FIG. 2 is a block diagram illustrating an example system for performing interlaced-to-progressive scan conversion. FIG. 6 is a block diagram illustrating another exemplary system for performing interlaced-to-progressive scan conversion. FIG. 6 is a conceptual diagram showing a difference between a normal vertical synchronization signal and a vertical synchronization signal modulated according to the present invention. FIG. 6 is a conceptual diagram illustrating the difference between a normal vertical synchronization signal and a vertical synchronization signal modulated according to another aspect of the present invention. 6 is a flowchart illustrating an exemplary method for transferring information used in converting interlaced video to progressive video. 6 is a flowchart illustrating another exemplary method for transferring information used in converting interlaced video to progressive video.

Claims (24)

A method of converting interlaced video to progressive video,
Receiving a video signal representing at least one picture;
Determining whether the at least one picture is progressive;
Selectively changing the vertical synchronization signal to identify whether the previously sent field and the immediately following field are from the same progressive picture in response to the determination of the progressive picture;
A method comprising the steps of: Further comprising selectively changing the vertical synchronization signal to identify whether the previously transmitted field and the immediately following field are from the same progressive picture.
The method of claim 1 wherein: Further comprising determining a first field of the progressive picture;
The method of claim 1 wherein: The step of selectively changing includes:
Modifying the vertical synchronization signal to identify a first field of a progressive picture, a field of a progressive picture that is not the first field, or a field of a non-progressive picture;
The method of claim 3. Converting the video signal to an interlaced video signal having the modified vertical synchronization signal;
The method of claim 1 wherein: Further comprising converting the interlaced video signal having the modified vertical synchronization signal into a progressive video signal by applying a field merge process or a motion adaptation process according to the modified vertical synchronization signal.
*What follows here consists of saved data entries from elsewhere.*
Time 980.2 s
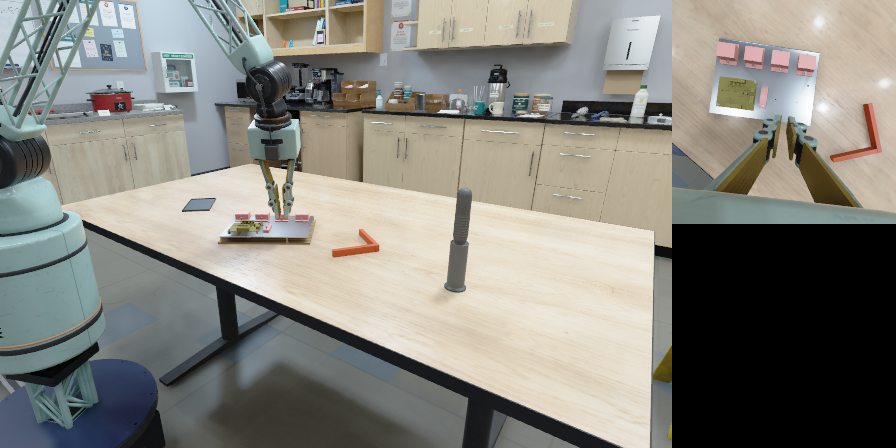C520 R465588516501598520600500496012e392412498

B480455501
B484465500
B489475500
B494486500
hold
6. The method of claim 5, wherein: Providing the progressive video signal to an LCOS (Liquid Crystal On Silicon) imaging device;
The method according to claim 6. The step of supplying the progressive video signal to a high-definition television receiver having an LCOS (Liquid Crystal On Silicon) imaging device;
The method according to claim 6. The vertical synchronization signal is a pulse signal, and the step of changing the vertical synchronization signal selectively includes the pulse width of the vertical synchronization signal to include at least one of two pulses having a unique pulse width. Comprising the step of modulating,
The method according to claim 2. The vertical synchronization signal is a pulse signal, and the step of changing the vertical synchronization signal selectively includes the pulse width of the vertical synchronization signal to include at least one of three pulses having a unique pulse width. Comprising the step of modulating,
The method of claim 4 wherein: The receiving step comprises receiving a video data stream representing the video signal.
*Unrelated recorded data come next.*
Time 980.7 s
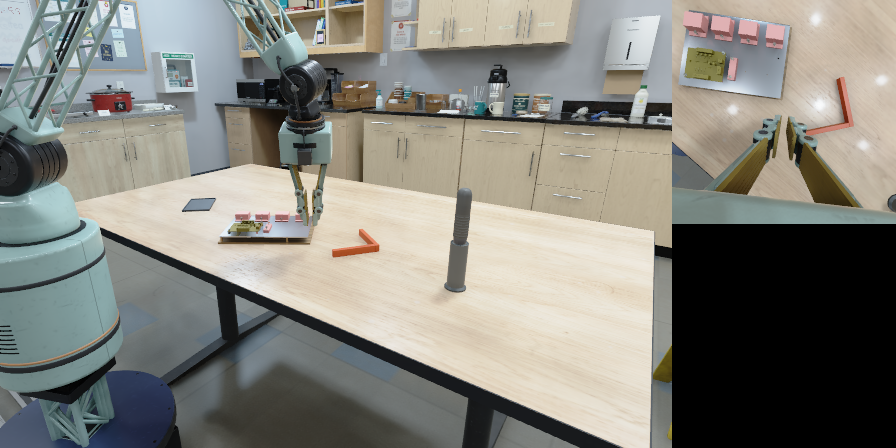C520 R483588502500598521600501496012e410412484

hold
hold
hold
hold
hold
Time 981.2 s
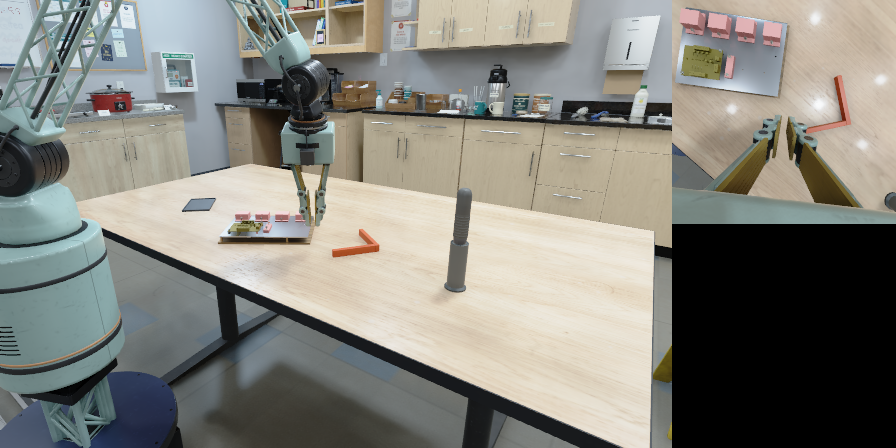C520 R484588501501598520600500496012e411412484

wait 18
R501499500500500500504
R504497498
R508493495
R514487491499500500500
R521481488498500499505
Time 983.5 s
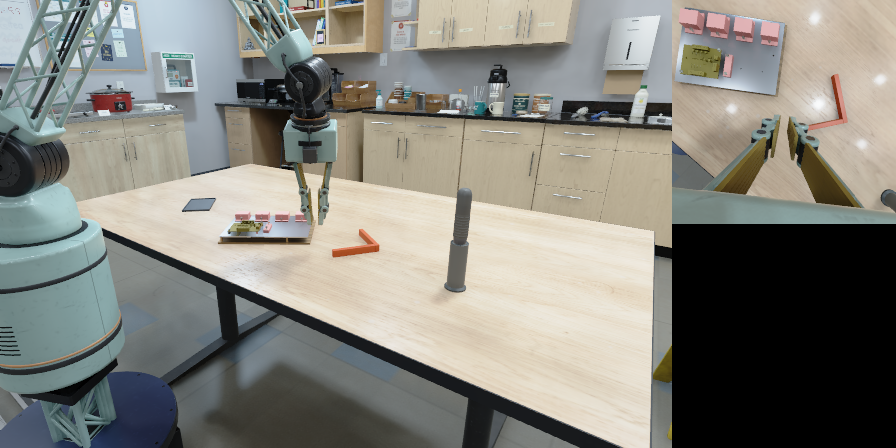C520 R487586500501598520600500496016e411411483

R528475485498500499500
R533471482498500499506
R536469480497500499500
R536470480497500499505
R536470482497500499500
The method of claim 1 wherein: The determining step comprises examining header information in the received video data stream.
12. The method of claim 11, wherein: The step of receiving comprises receiving a Moving Picture Experts Group (MPEG) video data stream.
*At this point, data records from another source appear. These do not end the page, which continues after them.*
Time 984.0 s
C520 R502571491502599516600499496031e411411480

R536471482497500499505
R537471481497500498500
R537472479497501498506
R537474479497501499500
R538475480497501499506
12. The method of claim 11, wherein: A system for converting interlaced video to progressive video,
A decoder that decodes a moving picture experts group (MPEG) video data stream that defines progressive and non-progressive pictures to form an interlaced video signal, which of the consecutive fields is the same A decoder that selectively pulse-width modulates the vertical sync signal to identify whether the field is from a progressive picture;
A deinterlacer connected to the decoder for converting the interlaced video signal into a progressive video signal in accordance with a selectively pulse width modulated vertical synchronization signal;
A system comprising: The decoder is configured to identify a first field of a progressive picture, a field of a progressive picture that is not the first field, and a field of a non-progressive picture.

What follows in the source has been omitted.